Dès qu'Anne m'a parlé de ce professeur et de sa réputation d'ouverture, de souplesse, d'expérience, je n'ai plus voulu faire attendre mon cerveau ni mon corps, ni ma pensée, ni ma personne entière. J'ai trouvé facilement le numéro de téléphone de Iouri en consultant son site internet et j'ai pris rendez-vous. Au bout du fil, son écoute semblait déjà très attentive. Il m'a proposé de venir le surlendemain, vendredi, 15 heures. Il m'a donné l'adresse : il recevait dans une maison donnant sur une avenue, dans une banlieue assez éloignée du centre ville où j'habitais, une banlieue dont j'avais le souvenir qu'elle était verdoyante, résidentielle et bien aménagée en pistes cyclables. Tout de suite, mon corps a été attiré par l'idée d'y aller à vélo, m'éloignant de la ville pour rejoindre les arbres. J'étais heureuse de commencer dès avant l'arrivée de l'automne et je voyais la suite des saisons se profiler dans mon imagination en même temps que mes progrès dans la langue russe. Ma personne entière résonnait au projet linguistico-sportif, presque touristique, qui se dessinait.Anne s'est amusée quand je lui ai raconté comment ma décision, le coup de fil et le premier rendez-vous s'étaient enchaînés sans délai : « J'aurais dû m'en douter, s'est-elle exclamée. Avec toi les choses ne traînent pas. – Je préfère ne pas remettre ce genre d'entreprise à plus tard, tu sais Anne, je préfère profiter de cette onde d'entrain qui m'emporte. Et puis je pressens que ce travail va bien délier mes raideurs, toutes mes articulations. » Anne était ravie d'avoir été bonne messagère ou surtout de me trouver si enjouée. « Anne, ma sœur Anne, je vois l'âme russe venir ! » et je l'embrassais ardemment, sur les joues, sur les mains et aussi dans le cou, avec le pathétique que j'avais lu autrefois dans certaines pages de Dostoïevski.
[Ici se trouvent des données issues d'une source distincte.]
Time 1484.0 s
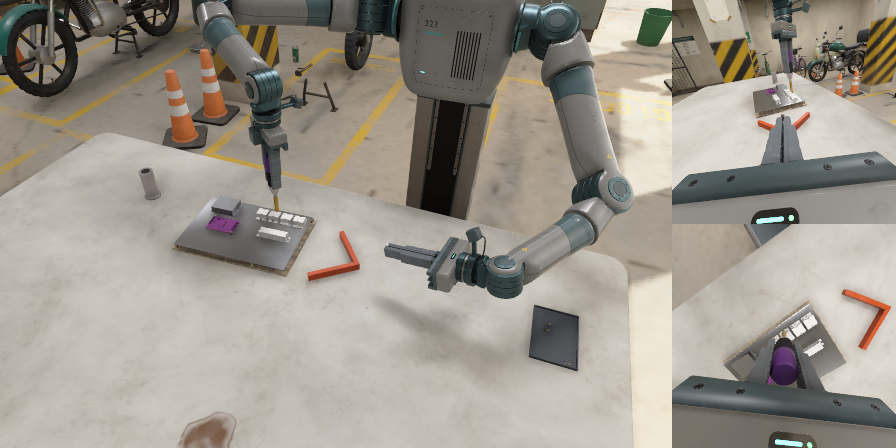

IILa veille du rendez-vous néanmoins j'étais nerveuse, j'étais angoissée. Dans mon lit, au réveil, j'avais le corps en facettes. Certaines facettes me rentraient dans les côtes, d'autres bâillaient et rompaient la continuité de ma personne entière. Je me suis recroquevillée sous deux couettes dont j'espérais que le poids me rendrait mon enveloppe lisse, mais l'angoisse en a profité pour atteindre rapidement tous mes membres, et s'activer dans ma poitrine. Je me suis alors étalée, dans l'espoir que la multiplication des points de contact avec le matelas diluerait l'inquiétude. Mais mon corps est resté craquelé. Je le sentais comme un personnage de fresque d'une villa de Pompéi : une silhouette aux couleurs passées, parcourue de petites fissures dont les trajectoires bifurquent sans cesse.
Pour parvenir à sortir de mon lit, inspirée à nouveau par Pompéi, j'ai recouvert toutes ces lézardes d'une épaisse couche de lave, ou d'une matière moins raide, caoutchouteuse, mais tout aussi solide. Car j'ai dû réveiller mes enfants encore nichés sous leurs couvertures et les aider à se préparer pour l'école, et j'ai enfoui mes états d'âme pour ne pas interférer avec les leurs. Je me suis intéressée à leurs moues récalcitrantes, leurs revendications franches de pouvoir rester au lit, puis leurs stratégies pour se couler peu à peu dans la vie sociale et imposée. Au petit déjeuner, à l'aide des tartines dans le chocolat, ils se sont fait peu à peu à l'idée de devoir débiter leur journée en activités à répartir dans les cases d'un emploi du temps qu'ils ne choisissent jamais.